Естественно, такая концепция развития белорусской государственности была радикально пересмотрена после распада Советского Союза. В исторической науке и затем в системе образования вновь возобладали взгляды, возводящие истоки белорусской государственности к временам Полоцкого княжества, а «золотым веком» снова стал период Великого Княжества Литовского. Но такой националистический ренессанс в преподавании истории во второй половине 90-х гг. в результате исторической политики президента Беларуси Александра Лукашенко вновь сменился реактивацией советских исторических мифологем, в том числе и «БССР как первого белорусского государства».

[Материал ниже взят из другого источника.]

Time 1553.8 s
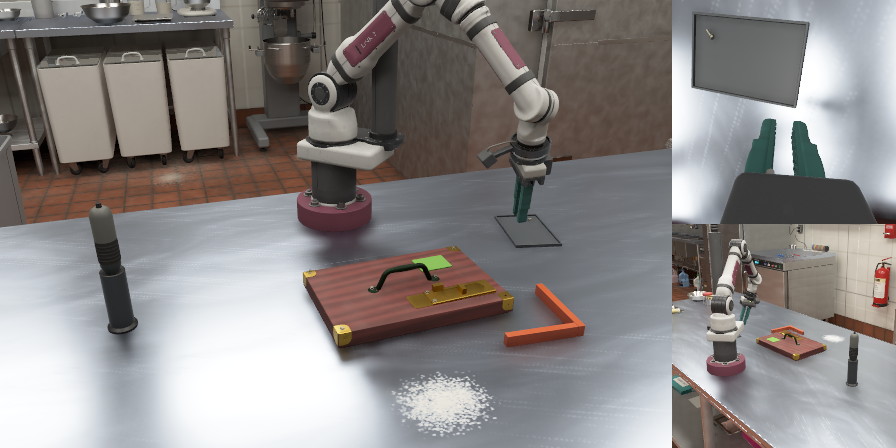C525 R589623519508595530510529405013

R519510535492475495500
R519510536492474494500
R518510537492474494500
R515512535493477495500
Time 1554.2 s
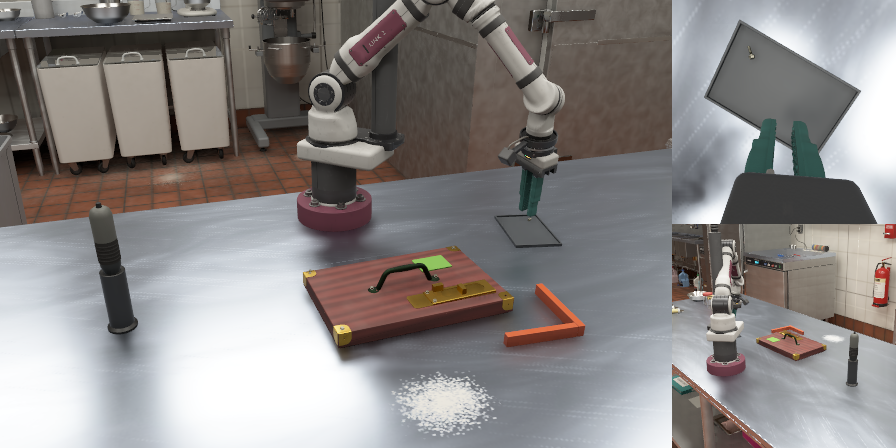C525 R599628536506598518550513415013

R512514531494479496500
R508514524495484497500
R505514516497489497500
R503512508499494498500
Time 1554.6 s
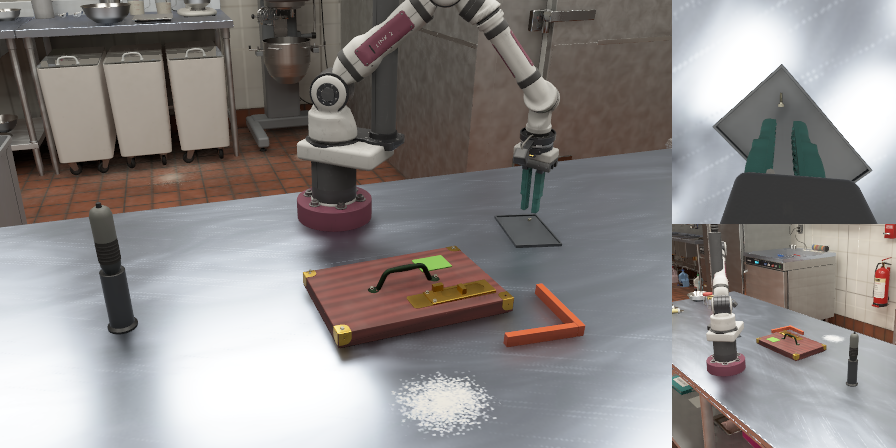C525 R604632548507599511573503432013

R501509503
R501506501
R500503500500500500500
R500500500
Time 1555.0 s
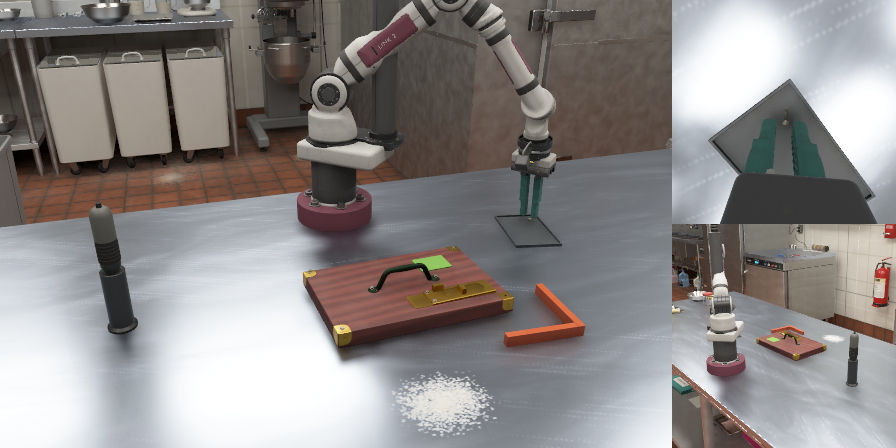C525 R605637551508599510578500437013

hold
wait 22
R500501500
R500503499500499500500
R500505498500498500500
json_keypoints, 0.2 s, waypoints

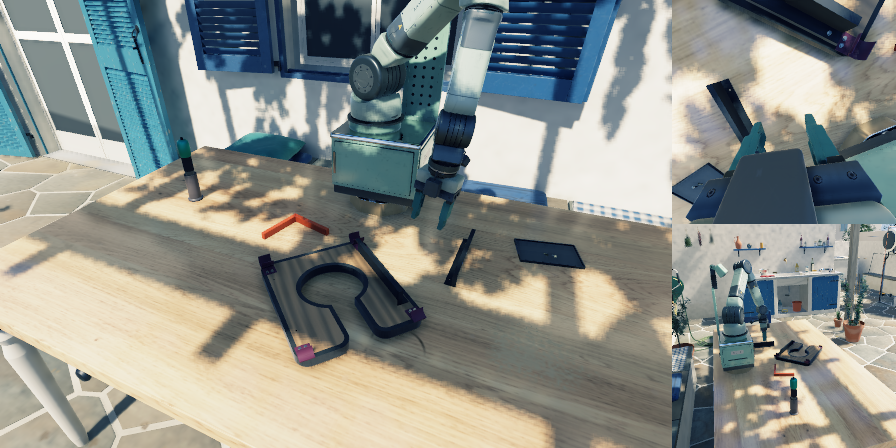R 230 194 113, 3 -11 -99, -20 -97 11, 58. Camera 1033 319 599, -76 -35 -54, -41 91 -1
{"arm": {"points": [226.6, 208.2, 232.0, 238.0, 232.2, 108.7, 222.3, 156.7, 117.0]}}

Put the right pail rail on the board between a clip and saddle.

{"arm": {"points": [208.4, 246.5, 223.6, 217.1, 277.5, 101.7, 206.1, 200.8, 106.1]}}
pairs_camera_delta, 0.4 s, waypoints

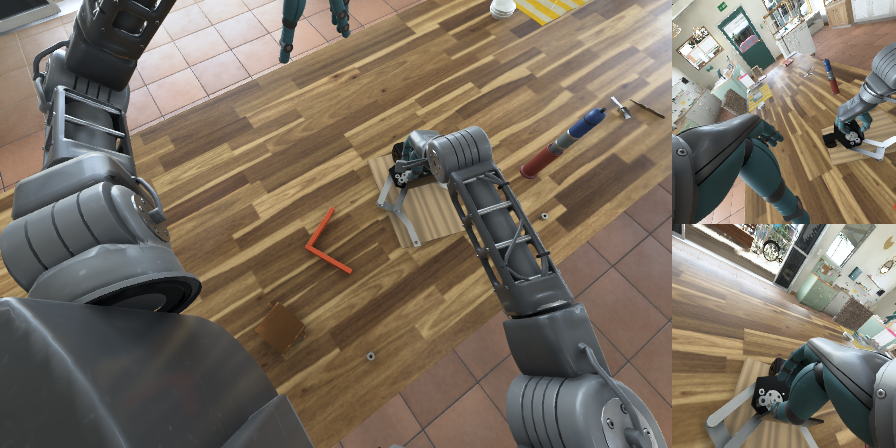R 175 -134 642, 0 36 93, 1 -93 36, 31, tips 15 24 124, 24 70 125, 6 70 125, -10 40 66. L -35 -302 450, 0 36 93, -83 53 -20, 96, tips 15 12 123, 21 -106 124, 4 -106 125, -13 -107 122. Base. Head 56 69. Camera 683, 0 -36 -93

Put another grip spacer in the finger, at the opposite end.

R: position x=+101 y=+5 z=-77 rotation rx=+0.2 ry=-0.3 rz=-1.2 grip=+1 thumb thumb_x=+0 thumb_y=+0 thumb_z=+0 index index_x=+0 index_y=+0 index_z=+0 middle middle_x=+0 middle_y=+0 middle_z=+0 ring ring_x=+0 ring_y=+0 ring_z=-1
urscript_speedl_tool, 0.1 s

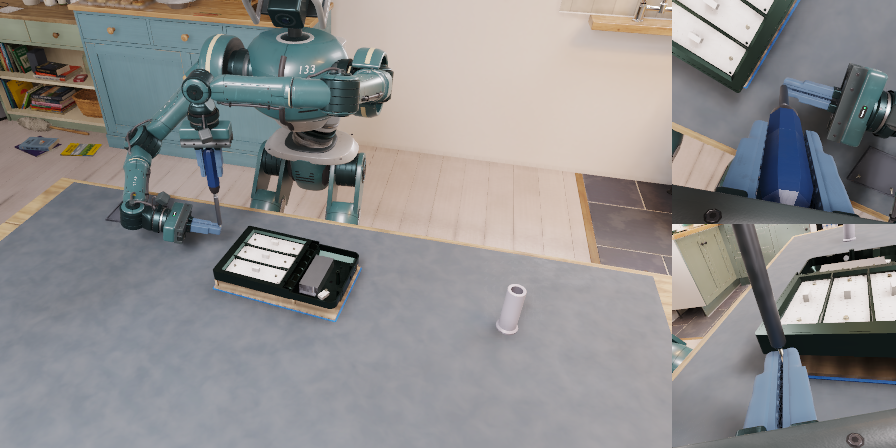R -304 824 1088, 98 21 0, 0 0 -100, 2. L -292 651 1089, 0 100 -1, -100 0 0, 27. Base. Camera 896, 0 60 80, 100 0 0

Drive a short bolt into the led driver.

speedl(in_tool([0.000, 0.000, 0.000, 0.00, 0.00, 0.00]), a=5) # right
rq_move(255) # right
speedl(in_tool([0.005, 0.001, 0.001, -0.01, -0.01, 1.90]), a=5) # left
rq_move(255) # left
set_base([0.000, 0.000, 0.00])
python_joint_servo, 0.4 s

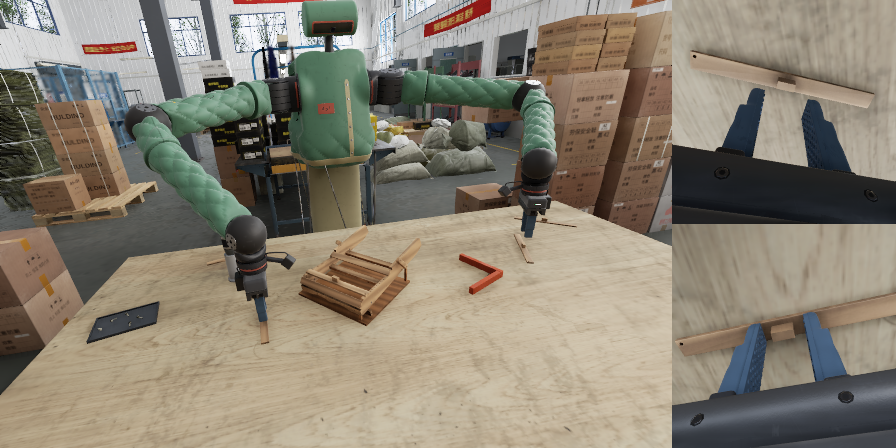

Как мы подчеркивали, такие резкие смены в дискурсе исторической памяти должны были закономерно повлечь «разнобой» в коллективных представлениях. Вопрос об истоках белорусской государственности, заданный в ходе проведенного исследования, выявил отсутствие единства мнений в общественном сознании по этому вопросу.

Итак, мы видим, что единства мнений по этому поводу не наблюдается. Следует выделить следующие существенные моменты: (1) для значительного числа респондентов оказалось затруднительным ответить на данный вопрос; (2) преобладают все же мнения, которые возводят историю Беларуси к далекому историческому прошлому (Полоцкое княжество, Великое Княжество Литовское).